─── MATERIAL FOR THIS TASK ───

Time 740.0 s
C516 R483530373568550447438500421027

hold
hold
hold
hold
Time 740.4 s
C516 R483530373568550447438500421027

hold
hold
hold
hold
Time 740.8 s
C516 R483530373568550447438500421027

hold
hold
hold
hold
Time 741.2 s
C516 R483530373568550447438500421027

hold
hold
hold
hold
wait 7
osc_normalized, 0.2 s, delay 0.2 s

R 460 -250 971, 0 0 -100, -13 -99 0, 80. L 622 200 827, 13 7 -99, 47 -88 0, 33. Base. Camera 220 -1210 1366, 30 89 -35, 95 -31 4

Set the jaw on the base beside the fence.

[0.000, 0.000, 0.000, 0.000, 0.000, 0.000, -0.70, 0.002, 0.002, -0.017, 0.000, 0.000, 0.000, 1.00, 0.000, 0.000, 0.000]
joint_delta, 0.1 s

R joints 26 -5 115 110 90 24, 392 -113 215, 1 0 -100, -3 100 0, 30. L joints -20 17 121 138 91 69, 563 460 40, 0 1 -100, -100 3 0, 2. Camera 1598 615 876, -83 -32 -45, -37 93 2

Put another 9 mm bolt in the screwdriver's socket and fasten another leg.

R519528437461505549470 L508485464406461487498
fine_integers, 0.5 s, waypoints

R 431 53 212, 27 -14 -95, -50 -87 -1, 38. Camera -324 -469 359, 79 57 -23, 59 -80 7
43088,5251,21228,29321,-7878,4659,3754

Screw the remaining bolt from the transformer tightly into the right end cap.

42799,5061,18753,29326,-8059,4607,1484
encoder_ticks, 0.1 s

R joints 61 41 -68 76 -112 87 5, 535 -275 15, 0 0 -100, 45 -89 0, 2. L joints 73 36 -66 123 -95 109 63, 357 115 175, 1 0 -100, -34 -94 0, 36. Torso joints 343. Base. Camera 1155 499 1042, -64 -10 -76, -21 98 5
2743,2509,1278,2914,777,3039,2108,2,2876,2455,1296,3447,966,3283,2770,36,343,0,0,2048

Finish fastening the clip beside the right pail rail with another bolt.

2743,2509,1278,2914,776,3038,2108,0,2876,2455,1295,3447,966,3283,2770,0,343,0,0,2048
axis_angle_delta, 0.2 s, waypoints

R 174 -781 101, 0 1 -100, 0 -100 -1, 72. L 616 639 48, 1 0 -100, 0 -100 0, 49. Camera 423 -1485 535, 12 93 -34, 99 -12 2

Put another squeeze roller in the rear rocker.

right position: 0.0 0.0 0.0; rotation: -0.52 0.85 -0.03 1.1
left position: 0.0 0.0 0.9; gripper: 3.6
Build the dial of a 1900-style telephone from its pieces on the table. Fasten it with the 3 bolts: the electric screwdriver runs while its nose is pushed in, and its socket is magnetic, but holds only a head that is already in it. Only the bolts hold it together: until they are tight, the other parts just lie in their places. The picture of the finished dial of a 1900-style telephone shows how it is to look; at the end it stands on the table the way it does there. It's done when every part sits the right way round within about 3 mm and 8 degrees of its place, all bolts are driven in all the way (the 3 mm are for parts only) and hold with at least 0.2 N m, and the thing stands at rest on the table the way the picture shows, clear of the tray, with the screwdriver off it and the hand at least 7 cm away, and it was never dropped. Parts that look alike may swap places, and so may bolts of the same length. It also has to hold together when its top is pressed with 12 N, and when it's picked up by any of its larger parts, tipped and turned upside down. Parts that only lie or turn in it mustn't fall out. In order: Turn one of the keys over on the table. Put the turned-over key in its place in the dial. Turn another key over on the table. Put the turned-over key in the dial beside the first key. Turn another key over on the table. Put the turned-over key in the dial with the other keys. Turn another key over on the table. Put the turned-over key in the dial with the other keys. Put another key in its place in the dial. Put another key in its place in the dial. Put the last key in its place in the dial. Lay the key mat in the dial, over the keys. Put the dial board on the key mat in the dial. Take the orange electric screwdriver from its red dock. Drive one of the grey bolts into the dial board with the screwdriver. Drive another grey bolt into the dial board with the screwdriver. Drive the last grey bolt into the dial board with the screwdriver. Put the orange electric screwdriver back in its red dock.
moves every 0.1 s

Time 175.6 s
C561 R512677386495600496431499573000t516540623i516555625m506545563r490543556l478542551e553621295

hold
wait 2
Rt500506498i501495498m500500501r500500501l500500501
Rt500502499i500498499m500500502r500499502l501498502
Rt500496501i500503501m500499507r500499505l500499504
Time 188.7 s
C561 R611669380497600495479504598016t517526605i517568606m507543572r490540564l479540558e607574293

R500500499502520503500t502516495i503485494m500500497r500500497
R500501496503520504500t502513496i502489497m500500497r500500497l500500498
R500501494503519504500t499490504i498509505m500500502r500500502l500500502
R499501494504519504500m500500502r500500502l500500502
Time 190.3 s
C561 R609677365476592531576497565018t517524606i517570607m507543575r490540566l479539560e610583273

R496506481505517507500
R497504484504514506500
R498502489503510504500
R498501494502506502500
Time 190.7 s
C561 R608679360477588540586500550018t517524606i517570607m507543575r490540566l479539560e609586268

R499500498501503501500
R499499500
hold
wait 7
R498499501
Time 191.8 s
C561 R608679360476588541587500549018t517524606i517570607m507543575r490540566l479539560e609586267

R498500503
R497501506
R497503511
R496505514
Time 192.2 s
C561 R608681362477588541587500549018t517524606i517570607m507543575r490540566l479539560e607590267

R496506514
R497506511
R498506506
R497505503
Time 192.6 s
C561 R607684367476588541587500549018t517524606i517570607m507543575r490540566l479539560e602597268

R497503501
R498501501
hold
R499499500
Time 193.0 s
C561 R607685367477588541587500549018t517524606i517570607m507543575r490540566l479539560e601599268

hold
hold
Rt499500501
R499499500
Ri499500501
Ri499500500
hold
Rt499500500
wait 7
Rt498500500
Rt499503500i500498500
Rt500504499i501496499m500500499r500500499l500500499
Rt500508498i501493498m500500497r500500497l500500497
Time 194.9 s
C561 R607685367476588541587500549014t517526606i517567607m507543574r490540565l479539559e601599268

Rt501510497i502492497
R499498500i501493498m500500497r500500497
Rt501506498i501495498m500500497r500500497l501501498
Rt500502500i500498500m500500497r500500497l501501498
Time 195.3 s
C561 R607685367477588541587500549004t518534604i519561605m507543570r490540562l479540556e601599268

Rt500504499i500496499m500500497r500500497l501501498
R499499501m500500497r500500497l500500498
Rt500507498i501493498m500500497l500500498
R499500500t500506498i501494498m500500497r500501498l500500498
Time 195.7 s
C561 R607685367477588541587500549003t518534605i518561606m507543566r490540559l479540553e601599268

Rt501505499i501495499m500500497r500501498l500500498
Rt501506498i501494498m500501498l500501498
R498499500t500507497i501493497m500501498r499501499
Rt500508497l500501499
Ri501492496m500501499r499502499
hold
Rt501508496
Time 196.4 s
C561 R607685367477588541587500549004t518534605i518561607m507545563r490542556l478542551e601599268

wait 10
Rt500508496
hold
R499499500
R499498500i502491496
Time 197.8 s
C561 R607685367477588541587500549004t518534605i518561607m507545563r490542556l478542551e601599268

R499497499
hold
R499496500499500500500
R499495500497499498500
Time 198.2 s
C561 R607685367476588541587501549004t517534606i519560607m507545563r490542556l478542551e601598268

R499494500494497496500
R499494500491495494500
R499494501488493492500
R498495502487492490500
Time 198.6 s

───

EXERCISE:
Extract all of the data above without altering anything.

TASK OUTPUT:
Time 740.0 s
C516 R483530373568550447438500421027

hold
hold
hold
hold
Time 740.4 s
C516 R483530373568550447438500421027

hold
hold
hold
hold
Time 740.8 s
C516 R483530373568550447438500421027

hold
hold
hold
hold
Time 741.2 s
C516 R483530373568550447438500421027

hold
hold
hold
hold
wait 7
osc_normalized, 0.2 s, delay 0.2 s

R 460 -250 971, 0 0 -100, -13 -99 0, 80. L 622 200 827, 13 7 -99, 47 -88 0, 33. Base. Camera 220 -1210 1366, 30 89 -35, 95 -31 4

Set the jaw on the base beside the fence.

[0.000, 0.000, 0.000, 0.000, 0.000, 0.000, -0.70, 0.002, 0.002, -0.017, 0.000, 0.000, 0.000, 1.00, 0.000, 0.000, 0.000]
joint_delta, 0.1 s

R joints 26 -5 115 110 90 24, 392 -113 215, 1 0 -100, -3 100 0, 30. L joints -20 17 121 138 91 69, 563 460 40, 0 1 -100, -100 3 0, 2. Camera 1598 615 876, -83 -32 -45, -37 93 2

Put another 9 mm bolt in the screwdriver's socket and fasten another leg.

R519528437461505549470 L508485464406461487498
fine_integers, 0.5 s, waypoints

R 431 53 212, 27 -14 -95, -50 -87 -1, 38. Camera -324 -469 359, 79 57 -23, 59 -80 7
43088,5251,21228,29321,-7878,4659,3754

Screw the remaining bolt from the transformer tightly into the right end cap.

42799,5061,18753,29326,-8059,4607,1484
encoder_ticks, 0.1 s

R joints 61 41 -68 76 -112 87 5, 535 -275 15, 0 0 -100, 45 -89 0, 2. L joints 73 36 -66 123 -95 109 63, 357 115 175, 1 0 -100, -34 -94 0, 36. Torso joints 343. Base. Camera 1155 499 1042, -64 -10 -76, -21 98 5
2743,2509,1278,2914,777,3039,2108,2,2876,2455,1296,3447,966,3283,2770,36,343,0,0,2048

Finish fastening the clip beside the right pail rail with another bolt.

2743,2509,1278,2914,776,3038,2108,0,2876,2455,1295,3447,966,3283,2770,0,343,0,0,2048
axis_angle_delta, 0.2 s, waypoints

R 174 -781 101, 0 1 -100, 0 -100 -1, 72. L 616 639 48, 1 0 -100, 0 -100 0, 49. Camera 423 -1485 535, 12 93 -34, 99 -12 2

Put another squeeze roller in the rear rocker.

right position: 0.0 0.0 0.0; rotation: -0.52 0.85 -0.03 1.1
left position: 0.0 0.0 0.9; gripper: 3.6
Build the dial of a 1900-style telephone from its pieces on the table. Fasten it with the 3 bolts: the electric screwdriver runs while its nose is pushed in, and its socket is magnetic, but holds only a head that is already in it. Only the bolts hold it together: until they are tight, the other parts just lie in their places. The picture of the finished dial of a 1900-style telephone shows how it is to look; at the end it stands on the table the way it does there. It's done when every part sits the right way round within about 3 mm and 8 degrees of its place, all bolts are driven in all the way (the 3 mm are for parts only) and hold with at least 0.2 N m, and the thing stands at rest on the table the way the picture shows, clear of the tray, with the screwdriver off it and the hand at least 7 cm away, and it was never dropped. Parts that look alike may swap places, and so may bolts of the same length. It also has to hold together when its top is pressed with 12 N, and when it's picked up by any of its larger parts, tipped and turned upside down. Parts that only lie or turn in it mustn't fall out. In order: Turn one of the keys over on the table. Put the turned-over key in its place in the dial. Turn another key over on the table. Put the turned-over key in the dial beside the first key. Turn another key over on the table. Put the turned-over key in the dial with the other keys. Turn another key over on the table. Put the turned-over key in the dial with the other keys. Put another key in its place in the dial. Put another key in its place in the dial. Put the last key in its place in the dial. Lay the key mat in the dial, over the keys. Put the dial board on the key mat in the dial. Take the orange electric screwdriver from its red dock. Drive one of the grey bolts into the dial board with the screwdriver. Drive another grey bolt into the dial board with the screwdriver. Drive the last grey bolt into the dial board with the screwdriver. Put the orange electric screwdriver back in its red dock.
moves every 0.1 s

Time 175.6 s
C561 R512677386495600496431499573000t516540623i516555625m506545563r490543556l478542551e553621295

hold
wait 2
Rt500506498i501495498m500500501r500500501l500500501
Rt500502499i500498499m500500502r500499502l501498502
Rt500496501i500503501m500499507r500499505l500499504
Time 188.7 s
C561 R611669380497600495479504598016t517526605i517568606m507543572r490540564l479540558e607574293

R500500499502520503500t502516495i503485494m500500497r500500497
R500501496503520504500t502513496i502489497m500500497r500500497l500500498
R500501494503519504500t499490504i498509505m500500502r500500502l500500502
R499501494504519504500m500500502r500500502l500500502
Time 190.3 s
C561 R609677365476592531576497565018t517524606i517570607m507543575r490540566l479539560e610583273

R496506481505517507500
R497504484504514506500
R498502489503510504500
R498501494502506502500
Time 190.7 s
C561 R608679360477588540586500550018t517524606i517570607m507543575r490540566l479539560e609586268

R499500498501503501500
R499499500
hold
wait 7
R498499501
Time 191.8 s
C561 R608679360476588541587500549018t517524606i517570607m507543575r490540566l479539560e609586267

R498500503
R497501506
R497503511
R496505514
Time 192.2 s
C561 R608681362477588541587500549018t517524606i517570607m507543575r490540566l479539560e607590267

R496506514
R497506511
R498506506
R497505503
Time 192.6 s
C561 R607684367476588541587500549018t517524606i517570607m507543575r490540566l479539560e602597268

R497503501
R498501501
hold
R499499500
Time 193.0 s
C561 R607685367477588541587500549018t517524606i517570607m507543575r490540566l479539560e601599268

hold
hold
Rt499500501
R499499500
Ri499500501
Ri499500500
hold
Rt499500500
wait 7
Rt498500500
Rt499503500i500498500
Rt500504499i501496499m500500499r500500499l500500499
Rt500508498i501493498m500500497r500500497l500500497
Time 194.9 s
C561 R607685367476588541587500549014t517526606i517567607m507543574r490540565l479539559e601599268

Rt501510497i502492497
R499498500i501493498m500500497r500500497
Rt501506498i501495498m500500497r500500497l501501498
Rt500502500i500498500m500500497r500500497l501501498
Time 195.3 s
C561 R607685367477588541587500549004t518534604i519561605m507543570r490540562l479540556e601599268

Rt500504499i500496499m500500497r500500497l501501498
R499499501m500500497r500500497l500500498
Rt500507498i501493498m500500497l500500498
R499500500t500506498i501494498m500500497r500501498l500500498
Time 195.7 s
C561 R607685367477588541587500549003t518534605i518561606m507543566r490540559l479540553e601599268

Rt501505499i501495499m500500497r500501498l500500498
Rt501506498i501494498m500501498l500501498
R498499500t500507497i501493497m500501498r499501499
Rt500508497l500501499
Ri501492496m500501499r499502499
hold
Rt501508496
Time 196.4 s
C561 R607685367477588541587500549004t518534605i518561607m507545563r490542556l478542551e601599268

wait 10
Rt500508496
hold
R499499500
R499498500i502491496
Time 197.8 s
C561 R607685367477588541587500549004t518534605i518561607m507545563r490542556l478542551e601599268

R499497499
hold
R499496500499500500500
R499495500497499498500
Time 198.2 s
C561 R607685367476588541587501549004t517534606i519560607m507545563r490542556l478542551e601598268

R499494500494497496500
R499494500491495494500
R499494501488493492500
R498495502487492490500
Time 198.6 s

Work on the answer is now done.